Разумеется, Джон не стал этого делать. Ему не хотелось огорчать мать, ставить ее в неловкое положение – нет, ни за что и никогда!
По его подсчетам, он не прикасался к матери уже двадцать восемь лет.
Лорел, красивая и проницательная Лорел почувствовала возникшее напряжение, но не подала виду. И, к изумлению Джона, повела себя с матерью просто изумительно, прямо как дочь – говорила в основном только с Мириам, заговорщицки шепталась о чем-то, оставшись наедине, противостояла неуклюжим попыткам Джека Шредера завести разговор без участия Мириам или же сделать ее объектом насмешек. Лорел поставила себе цель получить удовольствие от этого визита. И она решила, что ей должна понравиться мать Джона – до чего славная женщина, правда, несколько подавленная присутствием мужа, но очень милая и умная.
– И знаешь, вы с ней очень похожи, – несколько раз повторила она.
Джон осторожно спросил:
– Внешне или по характеру?
– Пока еще не разобралась, не знаю, – рассеянно ответила Лорел. – Но сходство, несомненно, есть и в том и другом плане.
Дом, в котором жили теперь отчим с матерью, являл собой дешевый и претенциозный образчик ранчо. Тот, прежний, дом был истинным домом, где остались воспоминания, боль. Джон живо помнил все его комнаты – холл наверху, ванную со старомодными кранами и саму ванну, которая так легко пачкалась, и бедная Мириам была вынуждена оттирать, драить, скоблить… Хорошо помнил он и кухню в старом доме, где золотистый свет заходящего солнца проникал в окна, наполняя помещение волшебным сиянием. А внизу, в подвале, свет тускнел, затемнялся, просвечивая сквозь толстый налет пыли на окнах. То были совсем узенькие окошки, размером примерно восемнадцать на десять дюймов, слишком маленькие даже для того, чтобы в них мог пролезть узкоплечий и тонкокостный мальчишка. Хотя много раз он, запертый в подвале на ночь для обучения «дисциплине», подтаскивал к одному из них шаткий стул, вставал на него и смотрел.
Но даже днем почти ничего не было видно, кроме травы, мусора, грязи. Как в могиле. И все равно он становился на стул и смотрел на волю.
А команда была всегда одна и та же: «Снимай штаны, мальчик».
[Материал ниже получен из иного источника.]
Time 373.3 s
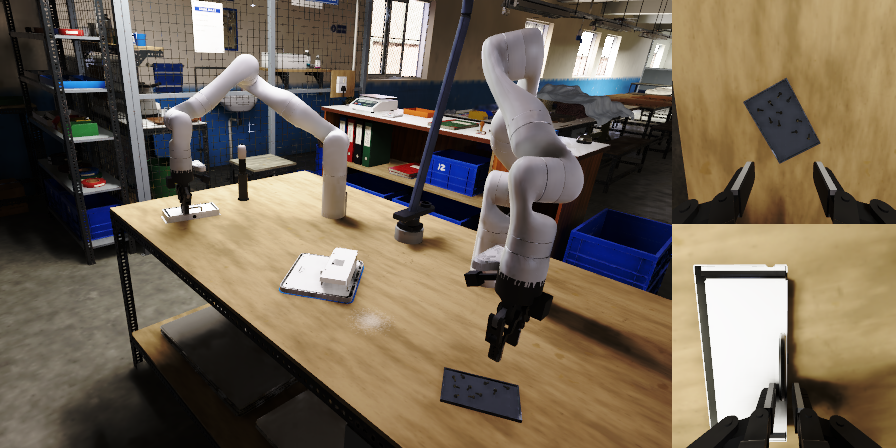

Почему именно «снимай», а не «спускай»?…
А на следующий день мать, улучив безопасный момент, когда они оказывались одни, с жарким упреком шептала:
– Если б ты заплакал, Джон! Ну, как делал раньше. Он думает, ты над ним издеваешься. Тем, что никогда не плачешь.
Замышлял ли он, Джон Шредер, убить своего отчима, Джека Шредера, или все произошло совершенно случайно, и скоропостижная смерть на озере была совершенно непредсказуема? Он и сам часто раздумывал над этим. Да, представьте себе! Часто задавал себе этот вопрос.
Безусловно, он, подобно многим мужчинам и женщинам его круга, был как в профессиональном, так и поведенческом плане человеком вполне предсказуемым, умеющим заранее обдумывать свои действия. Мужчиной, обладающим ледяной выдержкой, оценивающим себя трезво и без малейших признаков сентиментальности. Джон был уверен: он знает о себе все – й не потому, что на протяжении нескольких лет проходил курс лечения у психотерапевта, просто по природе своей он был склонен к самоанализу. И если бы стал не архитектором, а живописцем, то его автопортреты отличались бы безжалостной точностью и правдивостью.
– Ты слишком строг к себе! – не раз замечала Лорел.
– Уверен, что недостаточно строг, – отвечал Джон.
К примеру, он давно понял, что каждому человеку свойственно выстраивать в уме собственную жизнь в форме повествования, где все остальные люди становятся героями второго плана. Искушение это было продиктовано желанием уверовать в собственную значимость. Еще одна из иллюзий.
«Кто угодно, только не я, – говорил он себе. – Это выбили из меня давным-давно».
Так оно и было. Он был просто уверен в этом.
В воскресенье утром, если верить последним сводкам погоды, ураган благополучно покинул их края и умчался к морю, и Джеку Шредеру не терпелось поехать и посмотреть, какой ущерб был нанесен его собственности на берегу озера Чинкуапин; весь предшествующий день он говорил только об этом.